…Дело в том, что именно сегодня я закончила читать «Четыре Я» и намеревалась завтра писать Вам подробное письмо. Но так — сумбурно, может, оно и к лучшему, — я не критик, чтобы учинять разбор.
Поэтому скажу сумбурно, но искренне прямо сейчас.
Это было мучительное для меня чтение, потому что требовало напряжения душевных сил. Ведь это и о моём поколении, и о поколении Юры, обо всех нас разнесчастных, проживших ту самую эпоху. Я — дочь репрессированного — на себе испытала страшную деформацию души обстоятельствами той жизни.
Но сначала о другом.
Константина Михайловича я не то чтобы недолюбливала, а была просто скорее равнодушна и к его прозе и к его личности. Правда, хорошо помню его одинокую фигуру на пахринских аллеях незадолго до его ухода и своё чувство глубокого сострадания к его последнему одиночеству. Я не знала обстоятельств его жизни, но взгляда на него было достаточно, чтобы понять, что… не знаю, на память мне тогда пришло стихотворение Некрасова «Несжатая полоса», может, Вы его помните.
Лариса уходила по-другому: те же прогулки по аллеям, но в ней ощущался протест, или даже бунт.
И вот Ваша книга. Я вскрикивала от протеста или от боли, читая её. Особенно, читая страницы его так называемого «прощания» с Валентиной, и у меня сложилась готовая формула (простите) — духовный и физический импотент. «Он не знал, что такое любовь, и не знал, что такое подлинное творчество, — думала я. — Серова ощущала нелюбовь, и как всякая женщина чувствовала, что она есть просто катализатор творческой потенции. Это сделало её несчастной и оскорблённой. Лариса была орешек покрепче, и к тому же, как рассказывал мне Г.С. Берёзко, сильно любила Гудзенко». И потом его любовь к генералитету и маловысокохудожественное поведение во времена космополитизма. Вот как думала я, читая первую половину книги, и припоминался мне всё рассказ Юры «Недолгое пребывание в камере пыток».

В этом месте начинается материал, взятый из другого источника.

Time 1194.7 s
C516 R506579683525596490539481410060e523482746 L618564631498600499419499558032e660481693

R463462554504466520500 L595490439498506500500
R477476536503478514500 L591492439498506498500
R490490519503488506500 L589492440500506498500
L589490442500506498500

Но Вы заставили меня понять, что в камере пыток были мы все — великие и малые, и одни выдержали испытание пытками, а другие — нет. Но мне, как директору музея «Дом на набережной», хорошо известно, что болевой порог у всех разный, и осуждать других за то, что сломались, не нам. А вот к мысли этой подвел меня автор, и вот теперь о главном после прочтения, к началу этого сумбурного письма. А главное — это автор.
Ваша рука Вас выдала! Это удивительная по мудрости и благородству книга. Она оказалась очень важной для меня. Спасибо Вам огромное.
Всегда искренне Ваша Ольга Трифонова. В книге у меня много подчёркиваний и закладок.
Даст Бог, свидимся, и, если будет интересно, покажу мой, так сказать, мучительный путь вслед за Вами к лучшему во мне. Спасибо.
…Вот я теперь тот человек, который будет ждать с нетерпением Вашу новую книгу, потому что надеюсь, что, как с К.М., она поможет мне разобраться, что же с нами произошло. Меня «либералы» внутренне достали. А уж как они доставали Юру! Это был просто либеральный террор Аэропорта: «Юрочка, твой папа высек бы тебя за образы комиссаров в романе «Старик»… «Юра, как Вы могли написать такое!», «Юра, Ваши «Предварительные итоги» плевок в интеллигенцию».
Юра отвечал мрачно, твёрдо и с оттенком злобы. Но я не Юра, да и им совсем неинтересна. Казалось бы, мне, дочери репрессированного, чувствовавшей себя изгоем, пристало так яриться, но я не ощущаю в себе ненависти к той ужасной стране. Горечь, — да, и, конечно, ощущаю нравственные шрамы и родимые пятна, оставшиеся во мне от прошлой жизни.
А главное, помню финал романа «Время и место» о том, что «не было времени лучше, чем-то, которое он прожил. И нет места лучше…»
Конечно, горько ещё и оттого, что, как мне видится, у страны в какой-то короткий момент был шанс повернуть к жизни достойной, правильной, но этот шанс то ли упустили, то ли его перехватили мародёры, пришедшие на поле боя, как всегда они приходят.
Таким, как я, осталось только удивляться тому, какой запас прочности был в той стране, если её вот уже как почти двадцать лет разворовывают и не могут доворовать.
Простите, слишком разболталась. Мне дорого наше общение, вот и несёт.